Global warming has been causing the "bleaching" of coral reefs. A bleached coral reef has lost its photosynthesizing symbiotic organisms, called zooxanthellae. It may look white as a ghost — as in the picture above — but it is not yet dead. If the zooxanthellae come back, the reef can recover.
With this year’s record high temperatures, many coral reefs are actually dying:
• Dan Charles, Massive coral die-off reported in Indonesia, Morning Edition, August 17, 2010.
DAN CHARLES: This past spring and early summer, the Andaman Sea, off the coast of Sumatra, was three, five, even seven degrees [Fahrenheit] warmer than normal. That can be dangerous to coral, so scientists from the Wildlife Conservation Society went out to the reefs to take a look. At that time, about 60 percent of the coral had turned white – it was under extreme stress but still alive.
Caleb McClennen from the Wildlife Conservation Society says they just went out to take a look again.
DR. CALEB MCCLENNEN: The shocking situation, now, is that about 80 percent of those that were bleached have now died.

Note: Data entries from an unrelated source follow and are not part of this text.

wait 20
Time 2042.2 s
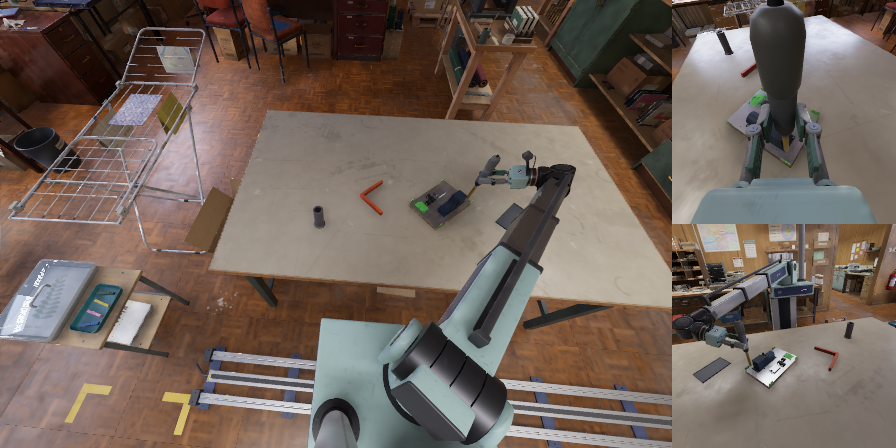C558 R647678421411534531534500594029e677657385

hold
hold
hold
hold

CHARLES: That’s just in the area McClennen’s colleagues were able to survey. They’re asking other scientists to check on coral in other areas of the Andaman Sea.

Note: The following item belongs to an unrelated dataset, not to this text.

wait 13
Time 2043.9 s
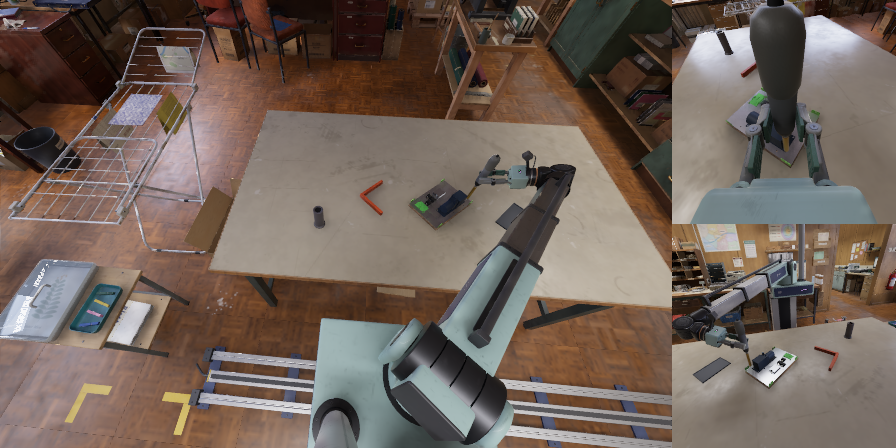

Similar mass bleaching events have been observed this year in Sri Lanka, Thailand, Malaysia, and other parts of Indonesia.
For more, see:
• Environmental news service, Corals bleached and dying in overheated south Asian waters, August 16, 2010.
It’s interesting to look back back at the history of corals — click for a bigger view:
Corals have been around for a long time. But the corals we see now are completely different from those that ruled the seas before the Permian-Triassic extinction event 250 million years ago. Those earlier corals, in turn, are completely different from those that dominated before the Ordovician began around 490 million years ago. A major group of corals called the Heliolitida died out in the Late Devonian extinction. And so on.
Why? Corals live near the surface of the ocean and are thus particularly sensitive not only to temperature changes but also changes in sea levels and changes in the amount of dissolved CO2, which makes seawater more acid.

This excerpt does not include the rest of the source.